Nonostante il fatto che, in un’ottica di collaborazione e al fine di favorire le indagini, Facebook Inc. abbia fornito alla Commissione UE circa 1,7 milioni di documenti digitali, inclusi messaggi di posta elettronica interni, l’Antitrust europeo ha di recente richiesto di fornire, in aggiunta a quanto già in suo possesso, tutta documentazione contenente parole chiave e frasi come “grande domanda”, “gratis”, “non va bene per noi” e “shutdown”.
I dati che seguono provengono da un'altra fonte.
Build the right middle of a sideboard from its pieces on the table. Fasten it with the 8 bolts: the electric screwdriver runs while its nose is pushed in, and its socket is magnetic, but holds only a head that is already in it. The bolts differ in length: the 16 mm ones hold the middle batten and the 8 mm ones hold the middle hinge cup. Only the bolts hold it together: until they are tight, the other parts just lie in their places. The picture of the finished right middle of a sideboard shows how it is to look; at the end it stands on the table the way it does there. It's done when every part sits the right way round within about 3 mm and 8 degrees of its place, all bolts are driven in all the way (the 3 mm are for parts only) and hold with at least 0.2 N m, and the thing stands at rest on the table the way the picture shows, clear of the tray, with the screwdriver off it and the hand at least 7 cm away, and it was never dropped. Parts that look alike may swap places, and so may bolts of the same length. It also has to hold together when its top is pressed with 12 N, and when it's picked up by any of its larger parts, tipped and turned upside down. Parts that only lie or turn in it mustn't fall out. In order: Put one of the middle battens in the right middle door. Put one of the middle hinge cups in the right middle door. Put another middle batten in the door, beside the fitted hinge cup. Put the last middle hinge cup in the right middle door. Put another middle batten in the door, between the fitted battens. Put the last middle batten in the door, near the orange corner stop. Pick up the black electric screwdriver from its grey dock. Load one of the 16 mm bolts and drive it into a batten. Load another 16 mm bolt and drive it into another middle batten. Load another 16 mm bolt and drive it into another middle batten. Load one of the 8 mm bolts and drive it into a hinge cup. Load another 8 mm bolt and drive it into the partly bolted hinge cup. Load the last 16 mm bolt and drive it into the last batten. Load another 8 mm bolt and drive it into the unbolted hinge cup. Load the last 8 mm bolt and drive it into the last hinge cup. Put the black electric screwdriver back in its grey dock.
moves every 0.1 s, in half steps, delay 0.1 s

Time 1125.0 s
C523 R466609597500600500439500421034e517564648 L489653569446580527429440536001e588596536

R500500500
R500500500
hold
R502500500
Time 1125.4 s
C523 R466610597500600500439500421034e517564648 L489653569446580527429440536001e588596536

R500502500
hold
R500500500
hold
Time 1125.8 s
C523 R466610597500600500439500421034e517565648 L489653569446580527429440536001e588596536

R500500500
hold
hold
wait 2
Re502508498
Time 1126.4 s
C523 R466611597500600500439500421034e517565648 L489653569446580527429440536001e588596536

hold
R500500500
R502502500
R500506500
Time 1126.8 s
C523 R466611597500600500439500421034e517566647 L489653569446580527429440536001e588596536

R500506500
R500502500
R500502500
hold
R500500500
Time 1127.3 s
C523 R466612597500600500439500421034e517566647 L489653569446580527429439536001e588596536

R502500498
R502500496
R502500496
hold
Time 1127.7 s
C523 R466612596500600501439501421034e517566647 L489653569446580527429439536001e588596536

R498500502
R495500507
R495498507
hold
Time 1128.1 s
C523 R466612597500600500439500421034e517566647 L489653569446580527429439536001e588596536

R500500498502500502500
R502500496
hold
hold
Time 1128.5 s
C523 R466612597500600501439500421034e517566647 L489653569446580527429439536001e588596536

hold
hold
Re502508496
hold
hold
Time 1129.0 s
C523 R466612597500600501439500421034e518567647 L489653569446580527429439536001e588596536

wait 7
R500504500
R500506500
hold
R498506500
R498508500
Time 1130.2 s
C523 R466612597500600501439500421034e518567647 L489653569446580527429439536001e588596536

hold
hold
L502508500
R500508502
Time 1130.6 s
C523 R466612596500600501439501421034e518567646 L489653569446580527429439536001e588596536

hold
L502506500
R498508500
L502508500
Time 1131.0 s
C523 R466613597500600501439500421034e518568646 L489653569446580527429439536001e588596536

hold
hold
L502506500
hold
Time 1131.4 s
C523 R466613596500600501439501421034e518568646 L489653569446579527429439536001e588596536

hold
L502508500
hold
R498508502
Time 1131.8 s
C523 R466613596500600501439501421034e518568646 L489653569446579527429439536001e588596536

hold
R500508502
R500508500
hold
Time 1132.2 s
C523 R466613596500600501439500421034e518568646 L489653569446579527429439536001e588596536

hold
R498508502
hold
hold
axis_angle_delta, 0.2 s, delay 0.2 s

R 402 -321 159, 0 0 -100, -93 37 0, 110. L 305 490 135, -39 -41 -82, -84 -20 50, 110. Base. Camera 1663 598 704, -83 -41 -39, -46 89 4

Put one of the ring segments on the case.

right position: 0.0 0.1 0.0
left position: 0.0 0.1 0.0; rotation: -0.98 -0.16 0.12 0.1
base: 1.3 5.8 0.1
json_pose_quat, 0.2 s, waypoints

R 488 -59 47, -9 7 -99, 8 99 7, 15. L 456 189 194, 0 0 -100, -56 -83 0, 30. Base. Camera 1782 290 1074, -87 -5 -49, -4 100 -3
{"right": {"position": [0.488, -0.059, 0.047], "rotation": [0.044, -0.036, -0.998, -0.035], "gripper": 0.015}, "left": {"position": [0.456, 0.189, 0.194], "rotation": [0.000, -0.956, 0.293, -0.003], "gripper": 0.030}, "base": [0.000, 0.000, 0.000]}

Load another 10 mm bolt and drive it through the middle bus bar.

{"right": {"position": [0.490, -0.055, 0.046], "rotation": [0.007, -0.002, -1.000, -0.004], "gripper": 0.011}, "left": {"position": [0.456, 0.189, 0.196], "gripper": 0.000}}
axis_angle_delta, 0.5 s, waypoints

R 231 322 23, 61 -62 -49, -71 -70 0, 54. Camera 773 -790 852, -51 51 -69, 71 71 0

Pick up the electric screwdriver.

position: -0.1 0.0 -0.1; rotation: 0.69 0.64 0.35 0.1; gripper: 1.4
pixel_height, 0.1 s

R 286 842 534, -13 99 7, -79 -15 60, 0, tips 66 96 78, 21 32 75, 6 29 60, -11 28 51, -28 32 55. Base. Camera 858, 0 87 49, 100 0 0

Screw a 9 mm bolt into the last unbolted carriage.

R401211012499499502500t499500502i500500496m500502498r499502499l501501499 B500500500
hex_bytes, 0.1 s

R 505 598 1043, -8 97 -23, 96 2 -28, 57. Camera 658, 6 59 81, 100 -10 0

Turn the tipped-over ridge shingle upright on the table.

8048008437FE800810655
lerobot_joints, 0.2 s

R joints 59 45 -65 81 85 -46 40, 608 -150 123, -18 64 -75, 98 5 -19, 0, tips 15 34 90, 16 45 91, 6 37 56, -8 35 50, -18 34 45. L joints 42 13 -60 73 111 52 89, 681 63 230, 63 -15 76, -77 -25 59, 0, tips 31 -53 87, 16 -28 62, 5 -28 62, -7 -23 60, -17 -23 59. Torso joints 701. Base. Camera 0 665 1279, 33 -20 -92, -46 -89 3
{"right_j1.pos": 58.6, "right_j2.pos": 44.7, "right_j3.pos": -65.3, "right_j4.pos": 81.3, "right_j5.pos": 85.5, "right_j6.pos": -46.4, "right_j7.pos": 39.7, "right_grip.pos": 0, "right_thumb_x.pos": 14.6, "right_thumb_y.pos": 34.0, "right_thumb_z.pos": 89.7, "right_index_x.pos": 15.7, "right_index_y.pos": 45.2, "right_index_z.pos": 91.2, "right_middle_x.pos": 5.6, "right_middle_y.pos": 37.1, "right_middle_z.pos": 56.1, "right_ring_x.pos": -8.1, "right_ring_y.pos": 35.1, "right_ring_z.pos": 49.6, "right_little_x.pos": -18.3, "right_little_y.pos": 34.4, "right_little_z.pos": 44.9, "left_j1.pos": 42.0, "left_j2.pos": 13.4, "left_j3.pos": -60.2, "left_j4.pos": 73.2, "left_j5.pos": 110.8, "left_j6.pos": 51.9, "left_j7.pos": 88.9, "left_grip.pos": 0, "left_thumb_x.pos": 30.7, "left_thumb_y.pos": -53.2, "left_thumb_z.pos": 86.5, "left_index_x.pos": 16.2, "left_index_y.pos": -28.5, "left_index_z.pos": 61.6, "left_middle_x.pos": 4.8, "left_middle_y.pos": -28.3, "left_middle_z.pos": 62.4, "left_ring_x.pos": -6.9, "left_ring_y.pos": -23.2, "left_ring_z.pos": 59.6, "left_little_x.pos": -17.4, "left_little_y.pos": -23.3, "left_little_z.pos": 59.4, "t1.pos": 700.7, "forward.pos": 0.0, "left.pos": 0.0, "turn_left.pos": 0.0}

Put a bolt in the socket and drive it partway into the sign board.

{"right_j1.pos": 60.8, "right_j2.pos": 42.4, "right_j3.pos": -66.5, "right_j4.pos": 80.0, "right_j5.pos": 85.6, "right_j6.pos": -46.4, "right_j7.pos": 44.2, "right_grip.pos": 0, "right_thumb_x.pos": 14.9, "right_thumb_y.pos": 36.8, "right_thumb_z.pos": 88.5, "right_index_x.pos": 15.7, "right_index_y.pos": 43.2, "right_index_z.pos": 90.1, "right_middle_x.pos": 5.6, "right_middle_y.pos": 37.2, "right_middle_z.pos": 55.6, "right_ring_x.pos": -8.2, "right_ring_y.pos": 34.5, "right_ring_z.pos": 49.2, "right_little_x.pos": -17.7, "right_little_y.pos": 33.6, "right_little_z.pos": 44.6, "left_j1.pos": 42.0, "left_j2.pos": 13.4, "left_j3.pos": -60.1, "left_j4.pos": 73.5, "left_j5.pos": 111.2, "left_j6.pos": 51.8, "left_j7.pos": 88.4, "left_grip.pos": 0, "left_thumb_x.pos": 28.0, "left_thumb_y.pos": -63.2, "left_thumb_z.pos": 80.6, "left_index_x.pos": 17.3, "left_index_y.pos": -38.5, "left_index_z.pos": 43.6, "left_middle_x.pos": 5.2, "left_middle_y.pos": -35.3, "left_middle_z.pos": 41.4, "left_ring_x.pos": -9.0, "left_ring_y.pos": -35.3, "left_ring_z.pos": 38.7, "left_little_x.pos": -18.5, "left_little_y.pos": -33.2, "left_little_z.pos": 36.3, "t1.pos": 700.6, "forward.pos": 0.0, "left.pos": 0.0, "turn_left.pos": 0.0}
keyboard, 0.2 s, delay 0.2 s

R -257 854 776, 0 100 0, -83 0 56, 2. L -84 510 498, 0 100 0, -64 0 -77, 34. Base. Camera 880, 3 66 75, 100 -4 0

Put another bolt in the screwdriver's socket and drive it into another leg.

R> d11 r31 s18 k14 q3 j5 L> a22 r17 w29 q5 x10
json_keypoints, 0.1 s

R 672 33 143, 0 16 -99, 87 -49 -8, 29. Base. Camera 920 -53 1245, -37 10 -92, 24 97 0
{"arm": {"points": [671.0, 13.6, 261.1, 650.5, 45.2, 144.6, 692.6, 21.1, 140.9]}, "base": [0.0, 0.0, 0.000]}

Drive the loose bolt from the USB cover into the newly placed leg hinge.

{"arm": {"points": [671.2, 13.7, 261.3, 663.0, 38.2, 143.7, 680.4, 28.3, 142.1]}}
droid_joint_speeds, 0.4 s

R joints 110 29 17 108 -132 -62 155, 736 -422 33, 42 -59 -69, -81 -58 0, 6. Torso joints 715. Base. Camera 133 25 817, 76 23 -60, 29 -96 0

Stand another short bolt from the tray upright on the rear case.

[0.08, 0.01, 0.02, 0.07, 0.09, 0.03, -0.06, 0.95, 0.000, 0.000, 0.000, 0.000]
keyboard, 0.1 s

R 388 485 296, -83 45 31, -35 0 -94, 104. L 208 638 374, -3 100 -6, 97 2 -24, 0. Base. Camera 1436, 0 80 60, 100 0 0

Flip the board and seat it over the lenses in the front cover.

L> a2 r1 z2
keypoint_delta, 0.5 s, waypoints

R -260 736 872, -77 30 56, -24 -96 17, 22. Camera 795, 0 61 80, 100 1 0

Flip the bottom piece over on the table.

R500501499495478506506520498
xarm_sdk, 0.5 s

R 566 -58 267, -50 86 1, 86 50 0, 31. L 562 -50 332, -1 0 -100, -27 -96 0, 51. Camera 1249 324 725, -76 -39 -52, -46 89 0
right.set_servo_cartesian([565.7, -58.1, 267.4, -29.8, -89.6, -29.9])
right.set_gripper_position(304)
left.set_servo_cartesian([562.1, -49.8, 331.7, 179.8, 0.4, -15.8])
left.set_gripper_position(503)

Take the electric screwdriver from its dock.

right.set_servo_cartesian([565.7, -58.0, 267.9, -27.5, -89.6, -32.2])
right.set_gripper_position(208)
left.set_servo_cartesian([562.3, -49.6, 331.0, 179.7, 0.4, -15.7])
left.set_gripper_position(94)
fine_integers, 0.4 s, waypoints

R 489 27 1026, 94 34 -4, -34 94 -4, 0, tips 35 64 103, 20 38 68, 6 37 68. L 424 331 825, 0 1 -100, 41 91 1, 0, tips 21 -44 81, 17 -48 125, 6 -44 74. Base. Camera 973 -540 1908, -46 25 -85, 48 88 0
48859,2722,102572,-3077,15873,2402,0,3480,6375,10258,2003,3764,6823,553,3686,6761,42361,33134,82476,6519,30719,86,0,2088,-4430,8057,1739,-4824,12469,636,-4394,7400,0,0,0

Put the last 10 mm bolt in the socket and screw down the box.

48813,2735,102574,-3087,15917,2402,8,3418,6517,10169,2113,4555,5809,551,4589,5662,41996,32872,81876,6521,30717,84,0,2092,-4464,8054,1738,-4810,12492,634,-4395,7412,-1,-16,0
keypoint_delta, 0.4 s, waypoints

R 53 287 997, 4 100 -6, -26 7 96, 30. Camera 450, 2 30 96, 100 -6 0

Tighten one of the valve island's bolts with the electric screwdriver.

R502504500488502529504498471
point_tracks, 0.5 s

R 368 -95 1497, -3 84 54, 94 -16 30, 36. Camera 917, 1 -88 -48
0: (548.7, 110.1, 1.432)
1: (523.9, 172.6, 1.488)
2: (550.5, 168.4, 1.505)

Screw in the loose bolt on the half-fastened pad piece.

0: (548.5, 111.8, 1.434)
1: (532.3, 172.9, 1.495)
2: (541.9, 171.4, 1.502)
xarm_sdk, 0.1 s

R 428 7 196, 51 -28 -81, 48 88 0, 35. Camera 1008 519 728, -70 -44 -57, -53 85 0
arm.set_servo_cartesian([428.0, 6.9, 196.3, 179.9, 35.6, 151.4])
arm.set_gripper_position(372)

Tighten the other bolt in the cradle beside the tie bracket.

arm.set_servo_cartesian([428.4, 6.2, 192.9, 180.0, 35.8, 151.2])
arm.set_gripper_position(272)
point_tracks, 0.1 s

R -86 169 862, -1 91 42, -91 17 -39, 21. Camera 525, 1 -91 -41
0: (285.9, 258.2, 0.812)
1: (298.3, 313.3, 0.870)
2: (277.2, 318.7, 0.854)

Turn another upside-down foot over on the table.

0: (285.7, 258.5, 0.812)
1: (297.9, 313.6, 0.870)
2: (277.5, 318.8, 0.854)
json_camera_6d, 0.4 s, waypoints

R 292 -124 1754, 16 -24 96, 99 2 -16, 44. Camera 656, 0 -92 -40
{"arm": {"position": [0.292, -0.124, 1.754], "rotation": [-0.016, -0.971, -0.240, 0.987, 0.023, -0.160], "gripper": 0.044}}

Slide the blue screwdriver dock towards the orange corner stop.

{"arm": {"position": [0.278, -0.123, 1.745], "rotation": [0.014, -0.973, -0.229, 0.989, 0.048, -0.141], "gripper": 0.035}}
A seguito di tali richieste Facebook ha fatto causa all’Unione Europea per invasione della privacy dei propri dipendenti, depositando il 15 luglio scorso presso il presso il Tribunale del Lussemburgo un ricorso nel quale così motiva: “La natura eccezionalmente ampia delle richieste della Commissione significa che saremmo tenuti a consegnare documenti in prevalenza irrilevanti, che non hanno nulla a che fare con le indagini della Commissione, tra cui informazioni personali altamente sensibili come informazioni mediche dei dipendenti, documenti finanziari personali e informazioni private sui familiari dei dipendenti“.
Bruxelles ha subito fatto sapere, per tramite di un portavoce, che il caso verrà difeso davanti alla Corte e che ciò non ferma l’indagine della Ue sul potenziale comportamento anticoncorrenziale di Facebook, che resta in corso.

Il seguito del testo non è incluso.